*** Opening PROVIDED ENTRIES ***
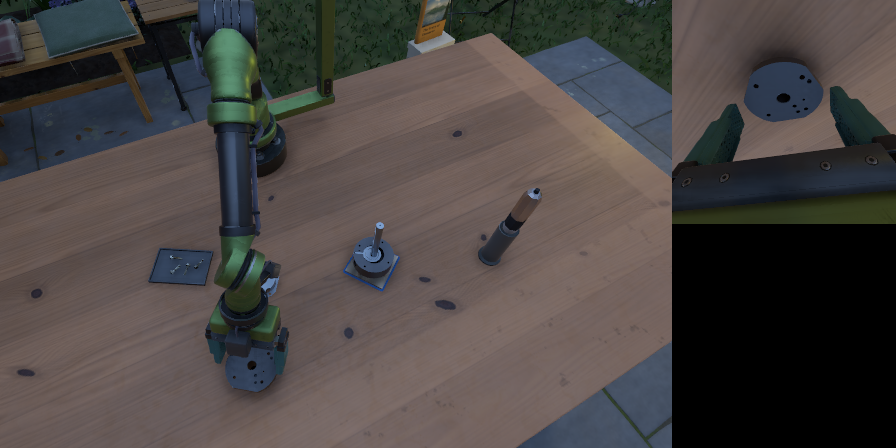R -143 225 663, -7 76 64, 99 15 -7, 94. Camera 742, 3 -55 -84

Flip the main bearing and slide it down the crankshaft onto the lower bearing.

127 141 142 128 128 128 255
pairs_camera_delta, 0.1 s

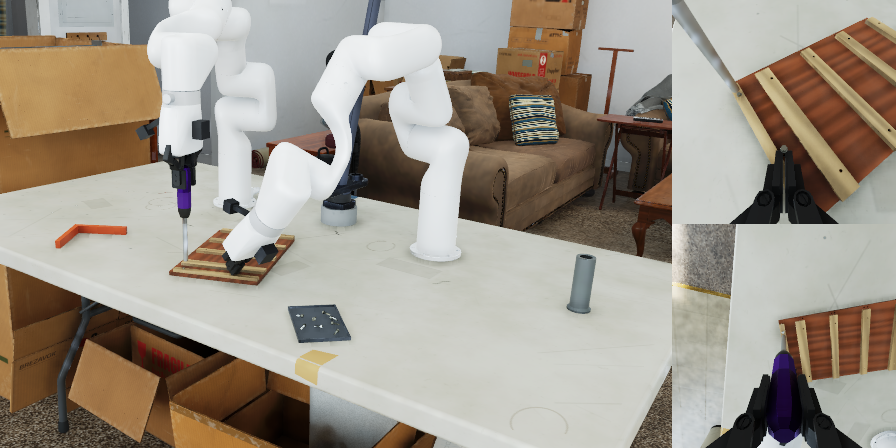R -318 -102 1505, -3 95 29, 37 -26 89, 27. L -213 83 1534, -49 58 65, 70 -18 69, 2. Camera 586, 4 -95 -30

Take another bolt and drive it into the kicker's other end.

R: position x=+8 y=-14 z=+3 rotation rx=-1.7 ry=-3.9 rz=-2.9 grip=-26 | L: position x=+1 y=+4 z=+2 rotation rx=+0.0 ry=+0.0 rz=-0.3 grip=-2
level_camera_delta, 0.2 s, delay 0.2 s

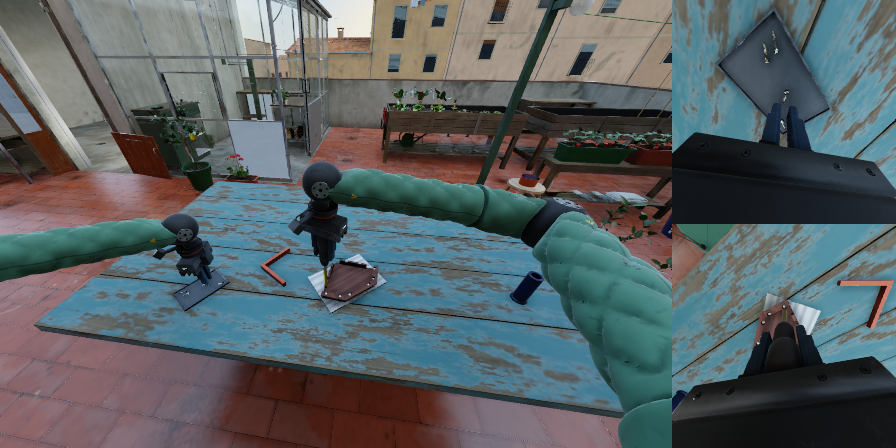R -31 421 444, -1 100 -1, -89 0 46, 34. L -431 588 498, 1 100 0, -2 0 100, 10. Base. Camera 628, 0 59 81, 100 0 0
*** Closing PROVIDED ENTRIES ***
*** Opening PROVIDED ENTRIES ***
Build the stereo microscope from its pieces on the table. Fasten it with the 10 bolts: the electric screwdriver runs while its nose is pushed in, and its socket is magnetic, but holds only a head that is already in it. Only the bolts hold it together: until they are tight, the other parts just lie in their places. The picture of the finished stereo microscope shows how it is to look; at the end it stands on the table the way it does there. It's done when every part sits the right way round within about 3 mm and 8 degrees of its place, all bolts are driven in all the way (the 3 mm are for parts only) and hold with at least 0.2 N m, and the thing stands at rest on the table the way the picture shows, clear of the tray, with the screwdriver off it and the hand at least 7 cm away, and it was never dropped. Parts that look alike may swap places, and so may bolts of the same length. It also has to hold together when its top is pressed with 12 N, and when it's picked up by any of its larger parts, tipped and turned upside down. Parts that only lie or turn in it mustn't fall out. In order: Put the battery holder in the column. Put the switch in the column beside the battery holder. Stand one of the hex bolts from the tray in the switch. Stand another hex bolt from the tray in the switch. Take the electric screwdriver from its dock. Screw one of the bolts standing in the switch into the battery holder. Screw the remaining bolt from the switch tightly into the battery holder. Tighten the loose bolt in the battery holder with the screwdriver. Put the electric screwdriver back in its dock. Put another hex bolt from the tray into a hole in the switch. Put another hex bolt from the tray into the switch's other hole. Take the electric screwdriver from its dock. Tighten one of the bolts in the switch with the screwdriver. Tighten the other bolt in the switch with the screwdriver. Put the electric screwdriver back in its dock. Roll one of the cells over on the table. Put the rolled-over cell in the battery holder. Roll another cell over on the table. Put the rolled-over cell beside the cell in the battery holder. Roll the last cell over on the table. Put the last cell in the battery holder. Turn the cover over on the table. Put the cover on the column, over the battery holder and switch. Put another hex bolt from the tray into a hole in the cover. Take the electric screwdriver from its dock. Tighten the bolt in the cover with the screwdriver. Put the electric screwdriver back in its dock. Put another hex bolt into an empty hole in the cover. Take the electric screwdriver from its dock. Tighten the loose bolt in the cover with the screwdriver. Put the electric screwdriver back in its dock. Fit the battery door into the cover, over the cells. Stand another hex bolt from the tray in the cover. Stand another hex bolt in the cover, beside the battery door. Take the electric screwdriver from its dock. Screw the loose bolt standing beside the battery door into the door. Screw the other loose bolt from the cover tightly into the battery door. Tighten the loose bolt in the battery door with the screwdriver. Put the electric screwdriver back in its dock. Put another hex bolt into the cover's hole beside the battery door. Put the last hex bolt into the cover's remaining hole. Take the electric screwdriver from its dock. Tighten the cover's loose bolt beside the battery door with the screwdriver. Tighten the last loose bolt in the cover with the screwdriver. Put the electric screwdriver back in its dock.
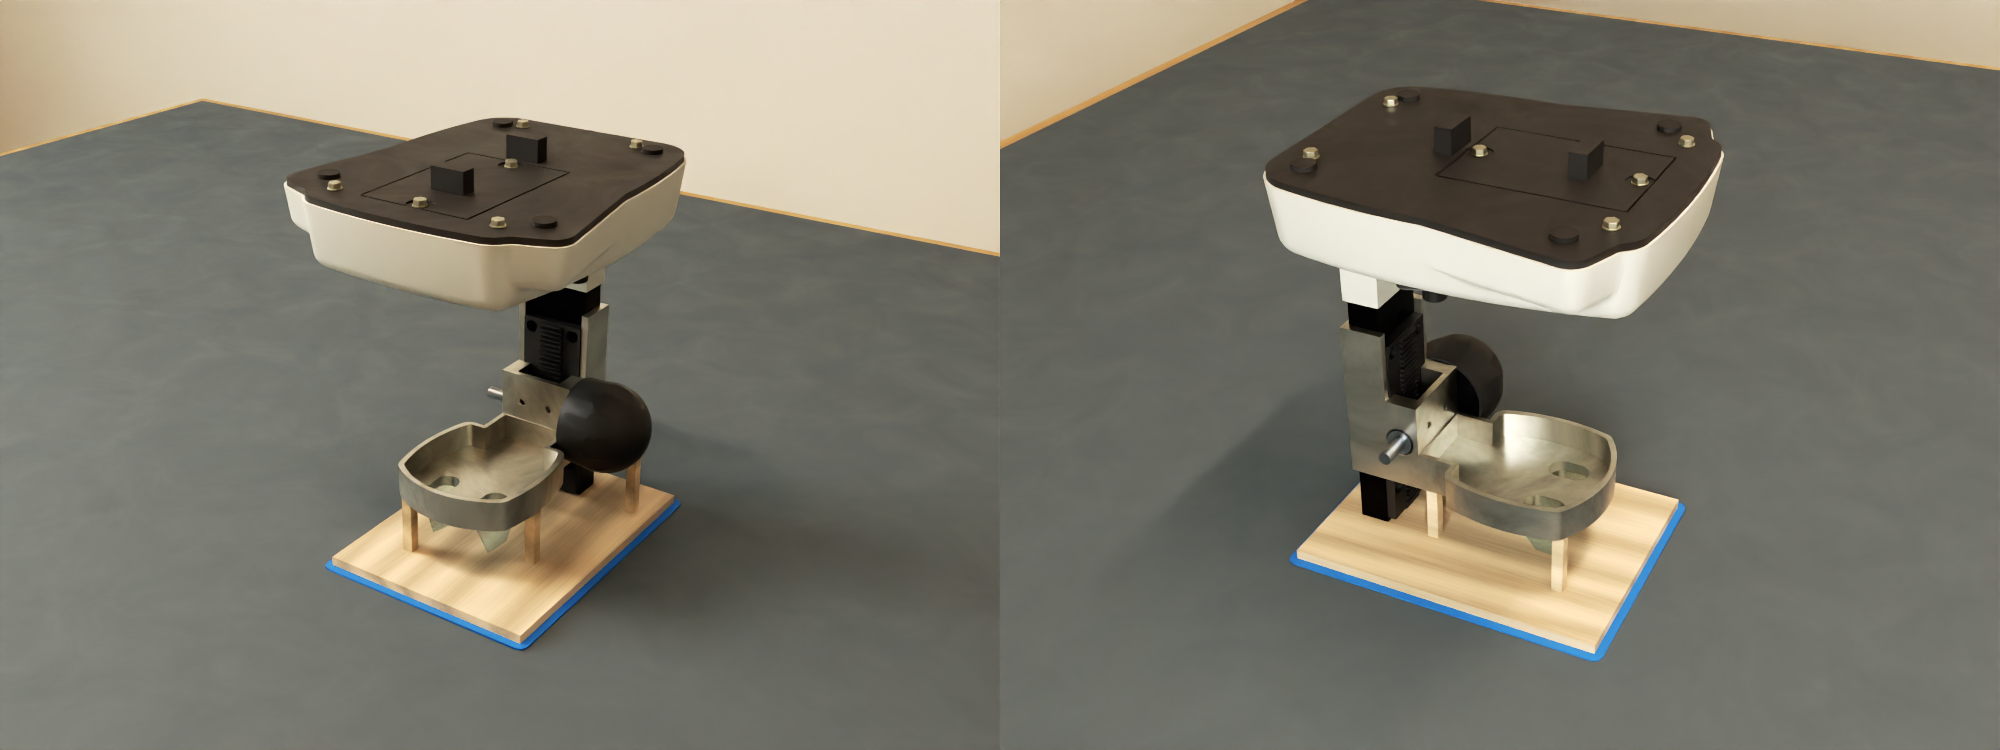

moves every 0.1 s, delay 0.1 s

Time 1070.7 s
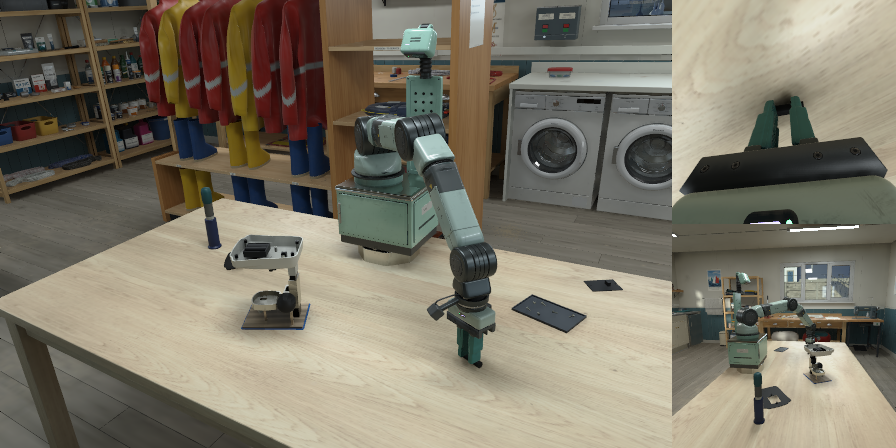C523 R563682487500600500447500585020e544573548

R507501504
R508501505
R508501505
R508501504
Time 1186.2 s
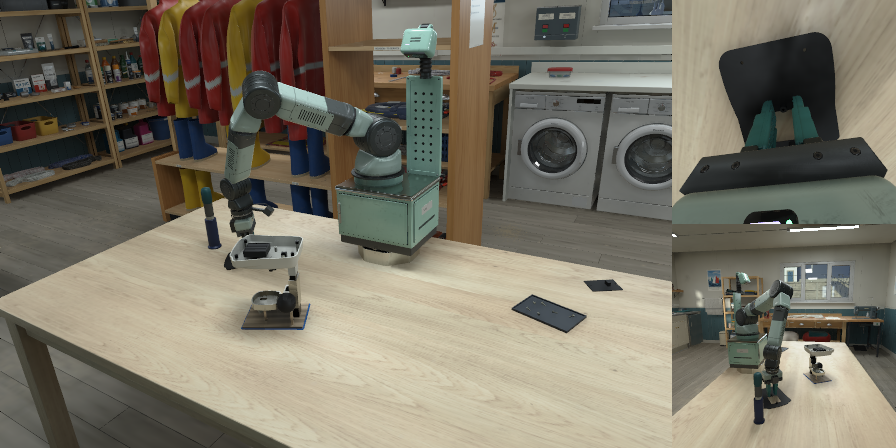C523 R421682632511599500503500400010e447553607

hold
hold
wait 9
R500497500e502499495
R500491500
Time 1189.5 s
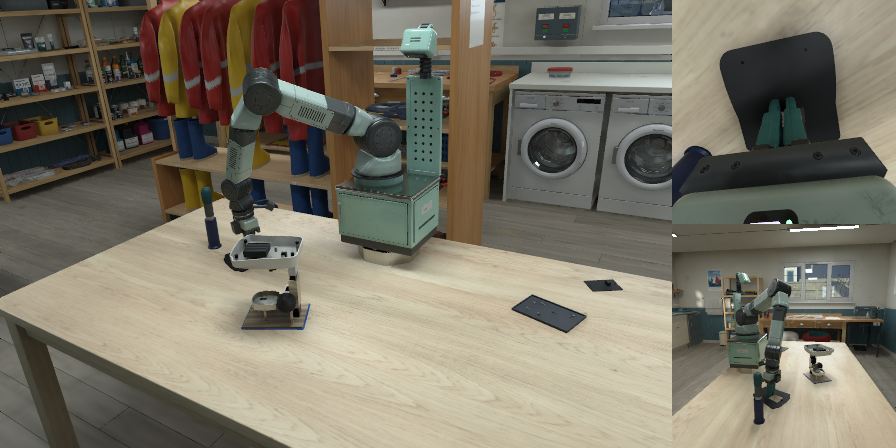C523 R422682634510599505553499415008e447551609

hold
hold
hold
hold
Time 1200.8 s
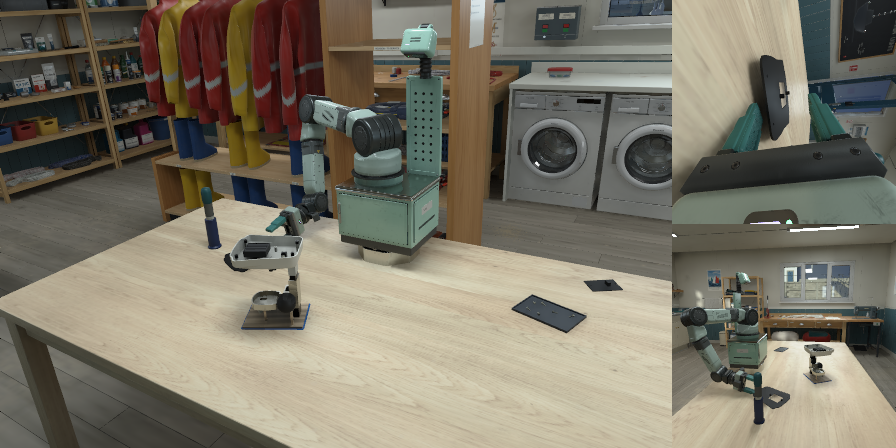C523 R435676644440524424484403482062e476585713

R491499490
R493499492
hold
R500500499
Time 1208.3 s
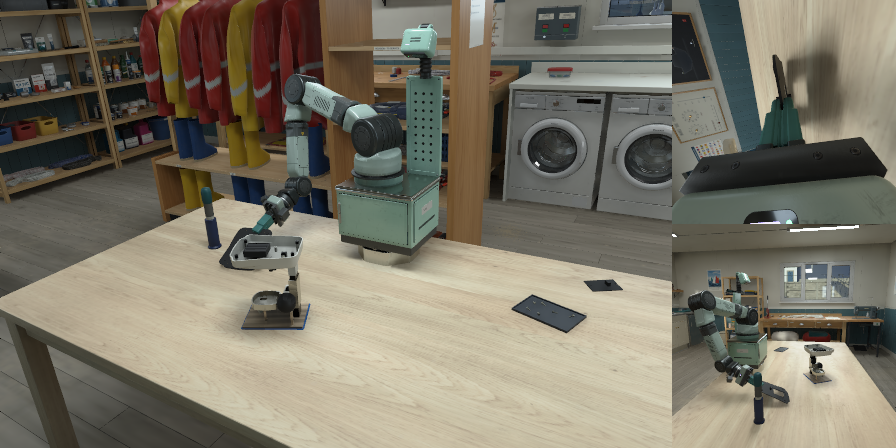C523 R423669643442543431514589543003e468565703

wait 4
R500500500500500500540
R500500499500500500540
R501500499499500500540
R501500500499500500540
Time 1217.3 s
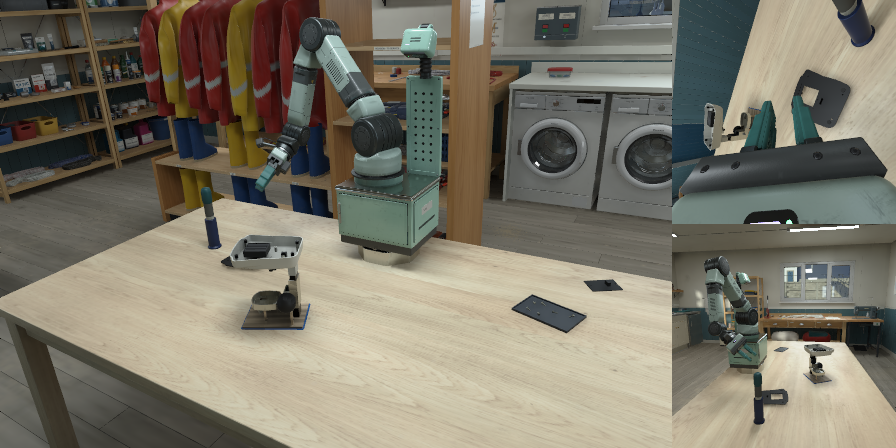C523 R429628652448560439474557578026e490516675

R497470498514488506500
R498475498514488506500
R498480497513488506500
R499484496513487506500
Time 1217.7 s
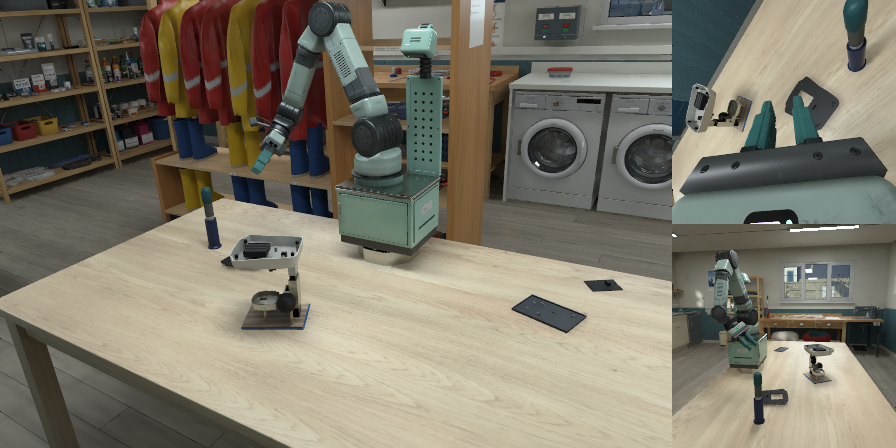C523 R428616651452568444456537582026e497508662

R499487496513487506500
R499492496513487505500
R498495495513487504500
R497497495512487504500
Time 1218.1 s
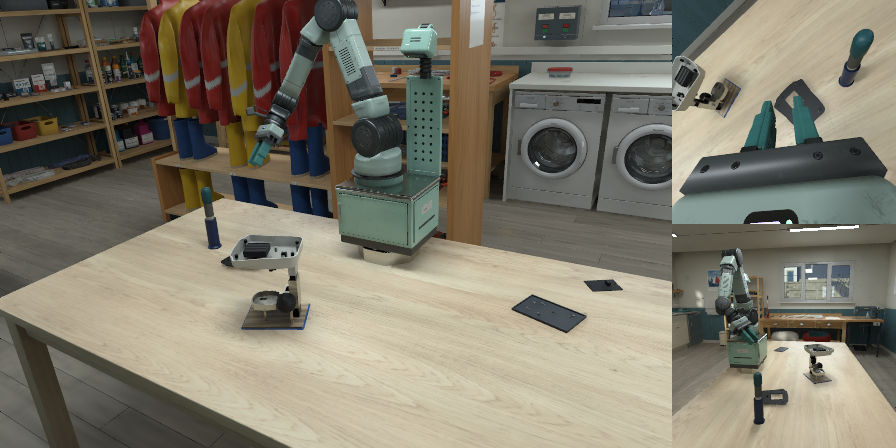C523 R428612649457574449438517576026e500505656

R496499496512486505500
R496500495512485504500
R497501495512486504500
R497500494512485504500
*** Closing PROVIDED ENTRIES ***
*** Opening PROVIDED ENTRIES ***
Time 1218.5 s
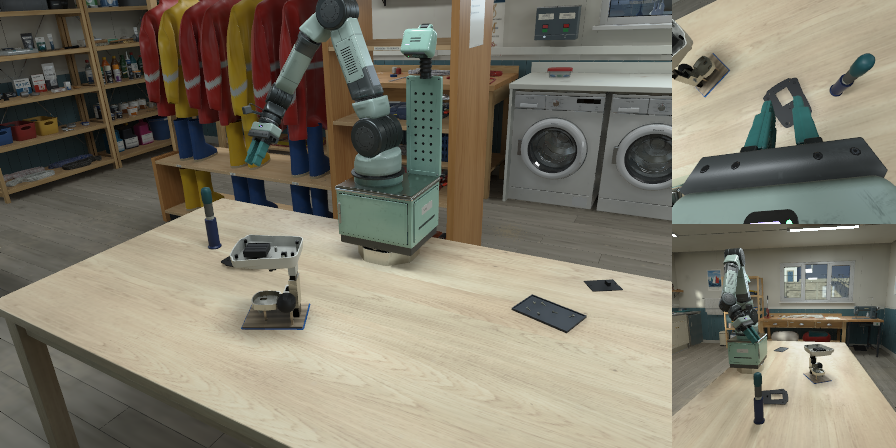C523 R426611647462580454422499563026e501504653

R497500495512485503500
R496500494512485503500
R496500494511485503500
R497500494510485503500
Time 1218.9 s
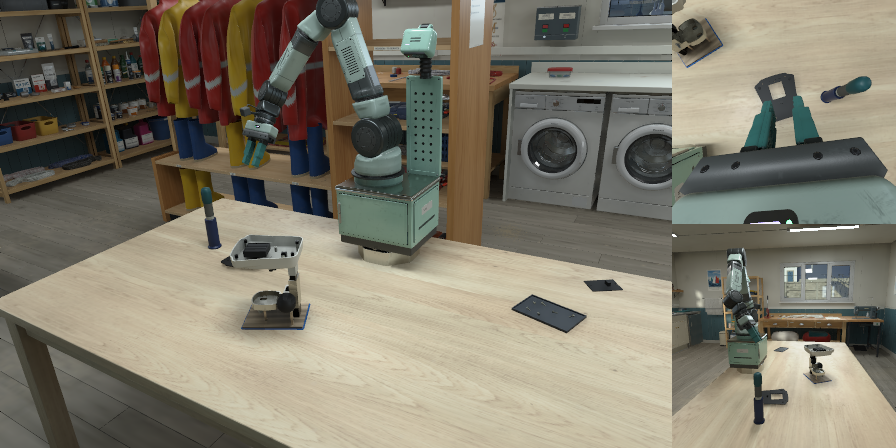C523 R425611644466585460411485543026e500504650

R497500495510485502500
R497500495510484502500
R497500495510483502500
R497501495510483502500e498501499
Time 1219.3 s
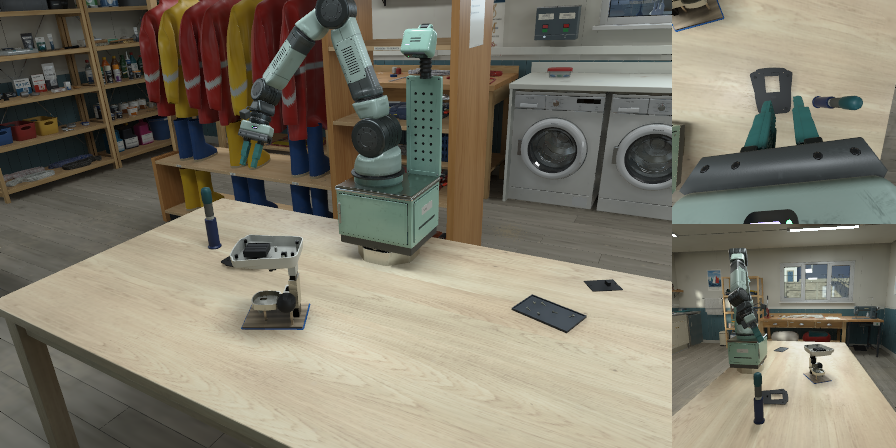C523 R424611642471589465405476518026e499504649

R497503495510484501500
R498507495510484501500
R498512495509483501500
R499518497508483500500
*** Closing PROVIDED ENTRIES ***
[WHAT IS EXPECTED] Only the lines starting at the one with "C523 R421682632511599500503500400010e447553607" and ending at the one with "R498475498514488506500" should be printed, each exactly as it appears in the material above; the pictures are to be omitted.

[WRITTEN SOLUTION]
C523 R421682632511599500503500400010e447553607

hold
hold
wait 9
R500497500e502499495
R500491500
Time 1189.5 s
C523 R422682634510599505553499415008e447551609

hold
hold
hold
hold
Time 1200.8 s
C523 R435676644440524424484403482062e476585713

R491499490
R493499492
hold
R500500499
Time 1208.3 s
C523 R423669643442543431514589543003e468565703

wait 4
R500500500500500500540
R500500499500500500540
R501500499499500500540
R501500500499500500540
Time 1217.3 s
C523 R429628652448560439474557578026e490516675

R497470498514488506500
R498475498514488506500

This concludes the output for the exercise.